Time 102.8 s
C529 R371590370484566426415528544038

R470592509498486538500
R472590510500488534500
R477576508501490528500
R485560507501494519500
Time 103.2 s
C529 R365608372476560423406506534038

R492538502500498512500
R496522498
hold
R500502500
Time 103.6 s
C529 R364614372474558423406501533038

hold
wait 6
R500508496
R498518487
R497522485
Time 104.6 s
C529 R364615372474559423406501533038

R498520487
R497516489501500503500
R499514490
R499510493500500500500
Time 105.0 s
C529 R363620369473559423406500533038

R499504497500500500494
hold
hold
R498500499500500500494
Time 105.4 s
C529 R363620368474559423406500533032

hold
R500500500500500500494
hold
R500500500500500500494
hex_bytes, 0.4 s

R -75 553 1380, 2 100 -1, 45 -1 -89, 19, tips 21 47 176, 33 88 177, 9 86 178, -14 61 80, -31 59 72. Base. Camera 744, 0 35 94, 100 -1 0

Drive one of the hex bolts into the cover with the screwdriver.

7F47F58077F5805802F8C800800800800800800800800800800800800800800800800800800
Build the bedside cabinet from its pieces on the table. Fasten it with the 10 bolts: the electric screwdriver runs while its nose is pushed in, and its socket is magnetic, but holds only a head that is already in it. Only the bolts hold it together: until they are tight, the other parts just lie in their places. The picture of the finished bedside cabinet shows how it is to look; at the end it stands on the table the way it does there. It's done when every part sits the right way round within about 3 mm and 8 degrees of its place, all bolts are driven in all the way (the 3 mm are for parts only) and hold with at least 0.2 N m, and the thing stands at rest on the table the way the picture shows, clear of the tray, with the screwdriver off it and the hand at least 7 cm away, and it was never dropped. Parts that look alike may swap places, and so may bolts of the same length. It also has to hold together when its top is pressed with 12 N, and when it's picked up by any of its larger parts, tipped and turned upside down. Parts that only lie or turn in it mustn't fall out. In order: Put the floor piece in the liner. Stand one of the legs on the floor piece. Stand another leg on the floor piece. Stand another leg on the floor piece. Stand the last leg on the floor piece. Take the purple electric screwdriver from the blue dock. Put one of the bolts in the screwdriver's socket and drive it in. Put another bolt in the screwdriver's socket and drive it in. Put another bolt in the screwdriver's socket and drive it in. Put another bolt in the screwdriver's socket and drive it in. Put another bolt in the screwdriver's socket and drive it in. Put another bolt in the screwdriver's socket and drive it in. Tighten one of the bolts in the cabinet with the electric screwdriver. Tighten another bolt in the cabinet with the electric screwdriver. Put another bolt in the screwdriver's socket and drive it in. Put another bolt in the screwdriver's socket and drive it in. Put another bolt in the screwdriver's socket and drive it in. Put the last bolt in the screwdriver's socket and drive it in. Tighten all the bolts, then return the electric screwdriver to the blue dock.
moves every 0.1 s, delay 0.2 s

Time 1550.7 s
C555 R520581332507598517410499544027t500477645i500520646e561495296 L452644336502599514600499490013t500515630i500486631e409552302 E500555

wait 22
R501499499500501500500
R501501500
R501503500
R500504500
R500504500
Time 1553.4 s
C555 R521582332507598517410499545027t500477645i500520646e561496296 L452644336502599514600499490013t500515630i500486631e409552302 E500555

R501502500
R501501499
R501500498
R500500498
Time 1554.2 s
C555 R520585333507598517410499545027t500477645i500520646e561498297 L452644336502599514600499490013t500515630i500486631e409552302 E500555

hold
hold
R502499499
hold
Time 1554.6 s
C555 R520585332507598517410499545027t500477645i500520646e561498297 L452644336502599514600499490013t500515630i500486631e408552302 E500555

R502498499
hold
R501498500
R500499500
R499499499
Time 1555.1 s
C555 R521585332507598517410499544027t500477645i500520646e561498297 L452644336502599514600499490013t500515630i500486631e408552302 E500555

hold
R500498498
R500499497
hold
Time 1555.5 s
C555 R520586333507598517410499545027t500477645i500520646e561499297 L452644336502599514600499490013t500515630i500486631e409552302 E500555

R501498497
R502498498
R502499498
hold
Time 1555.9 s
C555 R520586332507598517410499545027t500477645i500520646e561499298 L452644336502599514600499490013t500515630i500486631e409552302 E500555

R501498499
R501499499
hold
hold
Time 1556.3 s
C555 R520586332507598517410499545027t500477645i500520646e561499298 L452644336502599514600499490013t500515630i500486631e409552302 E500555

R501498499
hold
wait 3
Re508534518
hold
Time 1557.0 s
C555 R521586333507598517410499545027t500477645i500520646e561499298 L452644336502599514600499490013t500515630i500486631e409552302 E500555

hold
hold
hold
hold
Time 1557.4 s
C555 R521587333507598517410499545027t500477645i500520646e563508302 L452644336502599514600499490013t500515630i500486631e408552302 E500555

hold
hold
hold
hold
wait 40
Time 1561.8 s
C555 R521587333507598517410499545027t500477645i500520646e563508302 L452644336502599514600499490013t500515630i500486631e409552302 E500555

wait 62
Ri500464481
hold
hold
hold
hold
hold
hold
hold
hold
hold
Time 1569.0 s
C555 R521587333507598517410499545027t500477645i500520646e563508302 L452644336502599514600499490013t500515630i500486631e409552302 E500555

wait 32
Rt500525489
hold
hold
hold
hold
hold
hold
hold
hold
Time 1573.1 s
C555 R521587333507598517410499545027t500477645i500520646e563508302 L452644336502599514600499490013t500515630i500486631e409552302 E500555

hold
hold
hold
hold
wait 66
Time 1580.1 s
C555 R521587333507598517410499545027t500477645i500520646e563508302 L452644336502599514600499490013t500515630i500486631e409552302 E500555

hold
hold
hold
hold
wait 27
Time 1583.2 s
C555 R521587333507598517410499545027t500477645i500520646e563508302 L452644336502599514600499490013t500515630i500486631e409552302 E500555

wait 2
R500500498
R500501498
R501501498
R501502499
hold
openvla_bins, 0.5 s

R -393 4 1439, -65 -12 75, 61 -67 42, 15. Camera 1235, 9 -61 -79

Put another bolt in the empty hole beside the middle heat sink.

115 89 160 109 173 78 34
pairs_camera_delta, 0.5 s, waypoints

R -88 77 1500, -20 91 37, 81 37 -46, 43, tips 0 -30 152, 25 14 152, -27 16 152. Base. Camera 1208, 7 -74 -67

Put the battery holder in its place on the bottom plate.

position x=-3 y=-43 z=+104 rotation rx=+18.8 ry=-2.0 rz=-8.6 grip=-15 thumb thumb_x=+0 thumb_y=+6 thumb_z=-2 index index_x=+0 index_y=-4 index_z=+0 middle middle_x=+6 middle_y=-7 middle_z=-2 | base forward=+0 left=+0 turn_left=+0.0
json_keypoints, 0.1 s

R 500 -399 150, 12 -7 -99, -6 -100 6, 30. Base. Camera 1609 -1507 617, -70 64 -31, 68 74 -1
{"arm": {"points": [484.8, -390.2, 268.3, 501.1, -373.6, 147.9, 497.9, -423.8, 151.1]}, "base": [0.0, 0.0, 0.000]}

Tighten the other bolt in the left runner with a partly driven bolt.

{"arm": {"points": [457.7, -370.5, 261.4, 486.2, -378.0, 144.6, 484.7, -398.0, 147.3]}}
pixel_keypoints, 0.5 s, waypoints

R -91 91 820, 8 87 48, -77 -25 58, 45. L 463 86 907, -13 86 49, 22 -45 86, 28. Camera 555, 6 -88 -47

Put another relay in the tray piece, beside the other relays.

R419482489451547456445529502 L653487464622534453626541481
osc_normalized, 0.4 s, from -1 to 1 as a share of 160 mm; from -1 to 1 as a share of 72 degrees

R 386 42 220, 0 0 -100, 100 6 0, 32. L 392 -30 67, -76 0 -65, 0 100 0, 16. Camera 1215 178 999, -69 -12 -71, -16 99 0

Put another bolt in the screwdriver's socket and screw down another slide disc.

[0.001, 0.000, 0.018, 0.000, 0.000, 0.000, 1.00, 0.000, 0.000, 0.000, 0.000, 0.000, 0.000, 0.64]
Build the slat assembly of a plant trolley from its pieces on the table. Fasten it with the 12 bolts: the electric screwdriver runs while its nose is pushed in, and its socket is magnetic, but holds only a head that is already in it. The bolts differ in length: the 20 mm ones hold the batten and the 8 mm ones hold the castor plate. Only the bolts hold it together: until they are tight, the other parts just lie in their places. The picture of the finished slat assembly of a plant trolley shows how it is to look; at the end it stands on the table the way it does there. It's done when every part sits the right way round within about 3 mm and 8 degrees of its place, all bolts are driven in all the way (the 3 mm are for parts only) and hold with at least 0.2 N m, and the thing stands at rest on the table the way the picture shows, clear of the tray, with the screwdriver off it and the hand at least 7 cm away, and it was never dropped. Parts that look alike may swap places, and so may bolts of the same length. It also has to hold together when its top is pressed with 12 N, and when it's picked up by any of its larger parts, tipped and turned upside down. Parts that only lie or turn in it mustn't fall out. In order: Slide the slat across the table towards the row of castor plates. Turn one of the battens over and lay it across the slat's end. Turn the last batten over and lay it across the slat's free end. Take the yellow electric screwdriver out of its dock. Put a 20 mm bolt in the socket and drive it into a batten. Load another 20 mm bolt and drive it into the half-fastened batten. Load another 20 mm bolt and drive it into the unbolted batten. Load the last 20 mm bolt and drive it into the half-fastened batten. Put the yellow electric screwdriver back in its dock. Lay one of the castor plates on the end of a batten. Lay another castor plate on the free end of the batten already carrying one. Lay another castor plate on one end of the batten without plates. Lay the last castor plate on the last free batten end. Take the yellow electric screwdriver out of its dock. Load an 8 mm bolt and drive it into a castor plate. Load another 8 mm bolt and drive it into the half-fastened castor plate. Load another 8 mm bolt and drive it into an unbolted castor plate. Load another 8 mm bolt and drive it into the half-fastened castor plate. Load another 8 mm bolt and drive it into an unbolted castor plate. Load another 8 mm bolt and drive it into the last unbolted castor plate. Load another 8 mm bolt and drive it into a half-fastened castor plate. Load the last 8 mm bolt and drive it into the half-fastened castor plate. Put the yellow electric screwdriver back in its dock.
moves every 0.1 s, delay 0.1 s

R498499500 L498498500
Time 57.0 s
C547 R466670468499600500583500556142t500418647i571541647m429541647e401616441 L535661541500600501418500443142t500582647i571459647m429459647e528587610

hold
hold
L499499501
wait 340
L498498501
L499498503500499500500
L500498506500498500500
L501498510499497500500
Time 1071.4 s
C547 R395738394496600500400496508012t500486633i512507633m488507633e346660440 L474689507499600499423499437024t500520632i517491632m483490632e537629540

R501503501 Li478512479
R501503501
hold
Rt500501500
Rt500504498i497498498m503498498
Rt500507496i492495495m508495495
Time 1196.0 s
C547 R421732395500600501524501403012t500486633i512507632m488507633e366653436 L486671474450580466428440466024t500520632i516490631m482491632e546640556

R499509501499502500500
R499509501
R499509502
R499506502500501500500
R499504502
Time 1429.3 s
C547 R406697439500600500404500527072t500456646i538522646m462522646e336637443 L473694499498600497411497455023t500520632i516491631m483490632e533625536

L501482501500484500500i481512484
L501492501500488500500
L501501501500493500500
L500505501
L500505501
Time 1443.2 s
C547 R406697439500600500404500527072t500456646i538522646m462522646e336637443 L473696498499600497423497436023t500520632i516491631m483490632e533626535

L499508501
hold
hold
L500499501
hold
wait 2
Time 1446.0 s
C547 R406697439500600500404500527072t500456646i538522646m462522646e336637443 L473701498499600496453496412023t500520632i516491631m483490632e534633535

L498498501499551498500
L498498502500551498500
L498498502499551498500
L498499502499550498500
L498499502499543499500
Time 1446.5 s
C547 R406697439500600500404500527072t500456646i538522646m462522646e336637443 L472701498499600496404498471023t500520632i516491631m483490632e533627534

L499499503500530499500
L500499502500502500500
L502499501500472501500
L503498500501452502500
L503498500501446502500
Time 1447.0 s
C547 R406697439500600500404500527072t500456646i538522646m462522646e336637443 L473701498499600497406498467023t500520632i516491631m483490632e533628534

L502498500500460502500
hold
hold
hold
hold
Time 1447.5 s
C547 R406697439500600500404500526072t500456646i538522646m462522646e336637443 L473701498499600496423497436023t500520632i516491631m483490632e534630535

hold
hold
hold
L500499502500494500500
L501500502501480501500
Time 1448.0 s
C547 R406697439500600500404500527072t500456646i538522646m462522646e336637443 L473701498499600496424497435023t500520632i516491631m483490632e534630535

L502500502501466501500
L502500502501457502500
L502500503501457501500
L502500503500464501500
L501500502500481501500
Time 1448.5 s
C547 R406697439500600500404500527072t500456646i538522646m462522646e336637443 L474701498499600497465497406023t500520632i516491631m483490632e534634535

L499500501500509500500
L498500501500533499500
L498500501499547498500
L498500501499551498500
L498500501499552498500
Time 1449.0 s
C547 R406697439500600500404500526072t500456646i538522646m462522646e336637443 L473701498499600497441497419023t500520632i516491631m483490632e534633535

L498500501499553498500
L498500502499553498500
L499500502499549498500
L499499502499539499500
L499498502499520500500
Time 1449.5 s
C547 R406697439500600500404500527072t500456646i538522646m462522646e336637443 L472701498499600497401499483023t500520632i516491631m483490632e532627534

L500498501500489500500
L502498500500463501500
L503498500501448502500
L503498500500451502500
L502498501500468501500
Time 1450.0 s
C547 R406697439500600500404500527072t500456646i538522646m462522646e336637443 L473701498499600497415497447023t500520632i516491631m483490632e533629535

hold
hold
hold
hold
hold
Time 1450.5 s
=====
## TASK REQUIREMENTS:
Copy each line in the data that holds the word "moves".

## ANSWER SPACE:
moves every 0.1 s, delay 0.2 s
moves every 0.1 s, delay 0.1 s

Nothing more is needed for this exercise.